For his part, Eichel’s camp has expressed frustration with the lack of movement stating, “the process isn’t working.” Further frustration comes in that the Sabres have not allowed the player to proceed with the medical treatment that he feels is best for him and his future. After consulting with a personally hired neurosurgeon and additional spine specialist, Jack seeks to have the artificial disc replacement. But, the lack of movement with the Sabres medical staff and in the trade market, Jack’s 2021-2022 season has no anticipated start date. Since the release of the statement by his agent expressing frustration with the Sabres in not moving him before free agency, Eichel has decided to change his representation, signing with CAA.

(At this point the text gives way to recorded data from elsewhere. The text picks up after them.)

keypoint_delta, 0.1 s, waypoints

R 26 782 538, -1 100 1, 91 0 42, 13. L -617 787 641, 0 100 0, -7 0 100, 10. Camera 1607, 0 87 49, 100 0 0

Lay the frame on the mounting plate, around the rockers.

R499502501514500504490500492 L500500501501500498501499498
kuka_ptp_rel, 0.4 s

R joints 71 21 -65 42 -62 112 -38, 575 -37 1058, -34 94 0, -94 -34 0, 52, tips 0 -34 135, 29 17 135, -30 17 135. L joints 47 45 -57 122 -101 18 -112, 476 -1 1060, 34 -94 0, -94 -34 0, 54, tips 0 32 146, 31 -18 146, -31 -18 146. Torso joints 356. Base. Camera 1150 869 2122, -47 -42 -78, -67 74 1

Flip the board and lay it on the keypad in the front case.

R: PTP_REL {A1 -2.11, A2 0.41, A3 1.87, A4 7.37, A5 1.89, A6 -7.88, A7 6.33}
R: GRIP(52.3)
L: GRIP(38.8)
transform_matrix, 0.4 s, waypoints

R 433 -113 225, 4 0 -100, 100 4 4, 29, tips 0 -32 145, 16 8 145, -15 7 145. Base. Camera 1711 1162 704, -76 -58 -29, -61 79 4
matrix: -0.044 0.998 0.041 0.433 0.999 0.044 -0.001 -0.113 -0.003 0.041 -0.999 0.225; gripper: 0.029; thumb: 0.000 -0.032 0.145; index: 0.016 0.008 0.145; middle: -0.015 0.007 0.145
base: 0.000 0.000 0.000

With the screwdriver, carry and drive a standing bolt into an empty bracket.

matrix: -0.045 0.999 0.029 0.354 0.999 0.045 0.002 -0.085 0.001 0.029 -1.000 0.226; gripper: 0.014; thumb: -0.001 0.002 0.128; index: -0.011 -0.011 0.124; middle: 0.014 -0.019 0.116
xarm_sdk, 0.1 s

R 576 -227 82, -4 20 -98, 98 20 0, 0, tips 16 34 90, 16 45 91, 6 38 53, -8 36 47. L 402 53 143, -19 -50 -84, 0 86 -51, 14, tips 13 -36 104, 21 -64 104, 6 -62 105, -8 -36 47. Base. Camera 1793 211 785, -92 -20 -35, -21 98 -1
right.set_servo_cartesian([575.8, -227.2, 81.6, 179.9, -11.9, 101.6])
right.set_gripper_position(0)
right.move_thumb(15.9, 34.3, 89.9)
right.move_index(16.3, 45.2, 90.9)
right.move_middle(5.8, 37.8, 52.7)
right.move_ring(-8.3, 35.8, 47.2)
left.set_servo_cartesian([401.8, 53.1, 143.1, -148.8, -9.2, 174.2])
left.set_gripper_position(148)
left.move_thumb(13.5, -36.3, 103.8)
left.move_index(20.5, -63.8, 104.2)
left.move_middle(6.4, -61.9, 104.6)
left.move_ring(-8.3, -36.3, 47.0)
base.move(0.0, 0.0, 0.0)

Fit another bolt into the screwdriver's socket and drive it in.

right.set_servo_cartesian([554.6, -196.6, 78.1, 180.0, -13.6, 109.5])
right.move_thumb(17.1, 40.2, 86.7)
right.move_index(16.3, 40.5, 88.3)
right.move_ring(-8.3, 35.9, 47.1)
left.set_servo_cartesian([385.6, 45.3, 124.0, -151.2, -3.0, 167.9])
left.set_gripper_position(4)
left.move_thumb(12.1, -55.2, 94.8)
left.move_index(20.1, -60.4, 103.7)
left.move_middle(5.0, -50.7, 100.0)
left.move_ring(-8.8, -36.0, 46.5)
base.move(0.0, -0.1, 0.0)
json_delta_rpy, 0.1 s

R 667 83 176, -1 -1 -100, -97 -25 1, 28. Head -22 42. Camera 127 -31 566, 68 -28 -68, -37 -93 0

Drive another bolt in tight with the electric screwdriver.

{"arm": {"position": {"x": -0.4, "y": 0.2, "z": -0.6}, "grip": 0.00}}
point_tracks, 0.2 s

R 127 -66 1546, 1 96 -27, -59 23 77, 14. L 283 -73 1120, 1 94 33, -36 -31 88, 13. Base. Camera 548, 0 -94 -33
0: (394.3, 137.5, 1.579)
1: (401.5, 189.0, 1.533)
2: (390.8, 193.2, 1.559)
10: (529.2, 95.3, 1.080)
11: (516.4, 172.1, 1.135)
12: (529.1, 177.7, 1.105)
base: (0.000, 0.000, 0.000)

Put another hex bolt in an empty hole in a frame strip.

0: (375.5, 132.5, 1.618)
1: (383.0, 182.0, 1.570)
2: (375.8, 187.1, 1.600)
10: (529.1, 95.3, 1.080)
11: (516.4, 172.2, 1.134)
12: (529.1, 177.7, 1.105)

For teams interested in Eichel, his medical status undoubtedly adds a complicating layer to a potential trade. Not knowing the extent of the injury on top of a career long on highlights but short on winning results places question marks on the actual value of the player. And at this point of the offseason, the inaction of both Eichel and the Sabres to resolve the medical condition means that Eichel won’t be ready for the start of the 21-22 campaign regardless of the city he is in. Even so, the Sabres seem content to sit on the asset until they get what they want in return.
Several compromises may be in order to resolve this issue. The Sabres and Eichel could ultimately benefit by moving forward with an agreed upon medical procedure. What’s more, Eichel may need to play and play well for the Sabres before other NHL General Managers are willing to pay a big price to bring Eichel in. What is clear is the lack of progress is hurting both parties.